Однако из других источников мы узнаем, что в первый же месяц своего пребывания в тюрьме Бранислав много работает и ведет обширную переписку. Уже через десять дней после прибытия в Пожаревац, 23 января, он пишет Илье Огняновичу-Абуказему, редактору новосадского «Явора»: «У меня есть несколько стихотворений, которые я мог бы послать вам сразу, да знаю, что стихов у вас обилие — щебет доносится со всех сторон, а потому дайте мне еще немного времени, и я напишу для вас рассказик из тех, капральских… Если попадет в руки какая-нибудь новая книжка, сделаю и критическую заметку…»
Очевидно, у Нушича сразу же появились каналы связи с волей, о которых не было известно начальнику тюрьмы. По этим каналам шли газеты, книги, письма, известия о хлопотах друзей, старавшихся добиться освобождения Бранислава. Это видно из ответного письма Абуказема, сообщавшего, что «обстоятельства скоро переменятся», и обещавшего посылать книги «по тому же адресу, по которому высылается газета».
Нушич шлет стихи и извиняется: «Мне бы уже следовало рассказ закончить, но не получается, я и это пишу ночью, да и то осторожно — боюсь, заметит часовой, который ходит под окном…»
Вскоре все изменилось.
По одной версии, смягчение режима выхлопотали друзья Нушича. Его собственная версия куда более красочна.
* * *
Начальник тюрьмы, Илья Влах, личность была вполне реальная. Он и в самом деле подвергался критике органа радикалов «Одъек», обвинявшего его в «служебных злоупотреблениях, взяточничестве и протекции». Он привык преследовать «смутьянов» — радикалов и был сбит с толку событиями, которые произошли перед самым появлением Нушича во вверенной ему тюрьме.
Радикалам предложили сформировать правительство. И главой правительства стал Савва Груич, который еще молодым офицером вместе со Светозаром Марковичем жадно читал в Петербурге сочинения революционных демократов и посещал собрания нигилистов. Теперь он был спешно произведен из полковников в генералы и заседал в одном правительстве с министром иностранных дел полковником Драгутином Франасовичем, матери которого были устроены пышные похороны, описанные в «Двух рабах».

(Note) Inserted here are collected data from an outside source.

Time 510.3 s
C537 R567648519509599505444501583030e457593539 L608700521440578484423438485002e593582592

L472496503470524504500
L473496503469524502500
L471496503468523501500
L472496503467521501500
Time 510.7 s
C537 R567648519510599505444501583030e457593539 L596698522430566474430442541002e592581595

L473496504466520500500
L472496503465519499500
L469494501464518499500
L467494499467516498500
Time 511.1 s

Начальник тюрьмы Илья Влах ожидал, что из Белграда последует амнистия политическим заключенным. Но этого не произошло. Радикалы, хлебнув власти, тотчас усвоили программу либералов и постарались избавиться от «нигилистических и анархических элементов». Вот уж поистине, хочешь сделать человека благонамеренным — дай ему власть. Невольно вспоминается Мирабо, который утверждал, что якобинец на посту министра — уже не якобинский министр ибо уста, прежде требовавшие крови, теперь источают примирительный елей.

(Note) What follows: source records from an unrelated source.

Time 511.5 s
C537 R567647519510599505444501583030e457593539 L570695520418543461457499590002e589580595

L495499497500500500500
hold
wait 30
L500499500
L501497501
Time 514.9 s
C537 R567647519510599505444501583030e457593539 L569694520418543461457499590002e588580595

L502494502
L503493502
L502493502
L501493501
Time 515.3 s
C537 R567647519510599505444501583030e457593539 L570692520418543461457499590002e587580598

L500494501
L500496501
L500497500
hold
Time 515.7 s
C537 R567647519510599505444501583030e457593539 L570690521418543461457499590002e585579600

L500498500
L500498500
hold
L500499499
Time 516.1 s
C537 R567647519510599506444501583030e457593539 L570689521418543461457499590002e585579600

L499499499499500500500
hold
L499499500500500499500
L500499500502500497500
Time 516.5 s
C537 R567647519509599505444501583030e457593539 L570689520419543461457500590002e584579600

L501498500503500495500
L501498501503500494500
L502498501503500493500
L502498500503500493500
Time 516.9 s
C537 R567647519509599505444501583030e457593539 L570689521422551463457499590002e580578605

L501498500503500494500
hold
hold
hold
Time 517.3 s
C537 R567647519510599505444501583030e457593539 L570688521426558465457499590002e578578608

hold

Трансформации, происходившие с радикалами, в тюрьме были как-то особенно ощутимы. Впоследствии Нушич сравнивал глазок тюремной камеры с волшебным биноклем.
«Посмотришь, например, на какого-нибудь политика с одной стороны — и видишь политического деятеля, великого государственного мужа, чье каждое слово означает эпоху в развитии государства, чей каждый шаг — это шаг истории; толпы людей преклоняются перед его мудростью. Такие деятели заменяют олимпийских богов, живших когда-то среди людей. А повернешь бинокль, посмотришь с другой стороны — и увидишь жалкого государственного чиновника, увидишь себялюбца, каждое слово которого пропитано расчетом и лицемерием, каждый шаг которого — это очередная попытка ограбить. Толпы платных агентов кланяются ему, превозносят его, а он, как меняла из Ветхого завета, зашел в храм господний в надежде поторговать».